Container Orchestration

Container Orchestration is one of the most contended areas right now. Working with a few containers is easy, but scheduling, managing and monitoring containers at scale is extremely challenging. Container Orchestration software handles a variety of tasks, such as finding the best place/server to run a container, handling failures, sharing storage volumes, and creating load balancers and overlay networks to allow communication between containers.

  • Kubernetes is an open source effort started by Google. Kubernetes is based on Google’s internal container infrastructure, and in terms of features it is the most advanced orchestration platform currently available.
  • Docker Swarm allows scheduling containers on a cluster of Docker hosts. It is tightly integrated with the rest of the Docker ecosystem.
  • Rancher manages application stacks (linked containers) on a cluster of machines. Rancher features an intuitive user interface, excellent documentation, and runs inside a container itself.
  • Mesosphere  is a general purpose datacenter operating system. It was not specifically built for Docker, but it includes primitives that make it easy to run containers, or other orchestration systems like Kubernetes, next to traditional services like Hadoop .
  • CoreOS fleet  is part of the CoreOS operating system and manages the scheduling  of arbitrary commands (such as running Docker/rkt containers) within a CoreOS cluster.
  • Nomad is a general-purpose application scheduler with built-in support for Docker.
  • Centurion is a deployment tool internally used and developed by Newrelic.
  • Flocker assists with data/volume migration among containers running on different hosts.
  • Weave Run provides service discovery, routing, load balancing, and address management for microservice architectures.

Operating Systems

You can run containers on any operating system, but companies are increasingly moving towards containerizing their whole infrastructure. As such, it makes sense to to run a minimal operating systems optimized for Docker and related services.
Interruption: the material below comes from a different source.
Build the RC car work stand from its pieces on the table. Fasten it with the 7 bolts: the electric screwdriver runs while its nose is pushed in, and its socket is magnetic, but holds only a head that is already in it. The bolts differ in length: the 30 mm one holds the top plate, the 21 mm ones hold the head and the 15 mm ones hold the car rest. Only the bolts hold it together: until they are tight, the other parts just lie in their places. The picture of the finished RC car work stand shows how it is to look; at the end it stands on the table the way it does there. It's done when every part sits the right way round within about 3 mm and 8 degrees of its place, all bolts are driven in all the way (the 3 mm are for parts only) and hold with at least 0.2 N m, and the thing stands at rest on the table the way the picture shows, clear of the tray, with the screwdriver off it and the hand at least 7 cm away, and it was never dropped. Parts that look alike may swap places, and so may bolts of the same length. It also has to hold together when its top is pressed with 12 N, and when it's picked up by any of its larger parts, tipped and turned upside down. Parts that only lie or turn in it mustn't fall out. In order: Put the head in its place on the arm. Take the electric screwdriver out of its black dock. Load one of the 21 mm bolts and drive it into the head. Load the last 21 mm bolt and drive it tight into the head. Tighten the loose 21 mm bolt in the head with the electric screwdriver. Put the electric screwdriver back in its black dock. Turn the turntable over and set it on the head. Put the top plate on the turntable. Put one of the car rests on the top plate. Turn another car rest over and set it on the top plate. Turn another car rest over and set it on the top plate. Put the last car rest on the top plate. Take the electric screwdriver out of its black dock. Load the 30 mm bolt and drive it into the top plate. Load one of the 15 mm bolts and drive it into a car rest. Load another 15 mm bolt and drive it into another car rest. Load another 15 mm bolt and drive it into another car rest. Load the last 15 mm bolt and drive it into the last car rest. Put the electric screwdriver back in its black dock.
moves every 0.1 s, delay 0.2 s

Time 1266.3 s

  • CoreOS is designed for automatic updates and focuses on running containers across cluster of machines. It ships with fleet, a scheduler inspired by systemd, but also supports other orchestration systems.
  • Project Atomic is a lightweight operating system that runs Docker, Kubernetes, rpm and systemd.
  • Rancher OS  is a 20MB Linux distribution that runs the entire operating system within containers. It differentiates between “system containers” and “user containers”, each running in a separate Docker daemon.
  • Project Photon is an open source effort from VMWare.

Container Image Registries

Image Registries are the “Github for container images” and allow you to share container images with your team, or the world.

  • Docker Registry is the most popular open source registry. You can run it on your own infrastructure or use Dockerhub.
  • Dockerhub provides an intuitive UI, automated builds, private repositories, and a large number of official images maintained directly by the authors of the software.
  • Quay.io is a container registry developed by the CoreOS team.
  • CoreOS Enterprise Registry focuses on providing fine-grained permission and audit trails.

Monitoring

Containers write log files that can be ingested into any existing log collection tool. Container monitoring software typically focus on resource usage (CPU, memory) broken down by container.

  • cAdvisor is an open source project by Google. It analyzes resource usage and performance characteristics of running containers and optionally uses InfluxDB as a storage backend for analytics.
  • Datadog Docker is an agent that collects statistics of running Docker containers and sends them to Datadog for further analysis.
  • NewRelic Docker send container statistics to NewRelic’s cloud service.
  • Sysdig can also monitor container resource usage.
  • Weave Scope automatically generates a map of your containers, helping you understand, monitor, and control your applications.
  • AppFormix provides real-time infrastructure monitoring that works with Docker containers.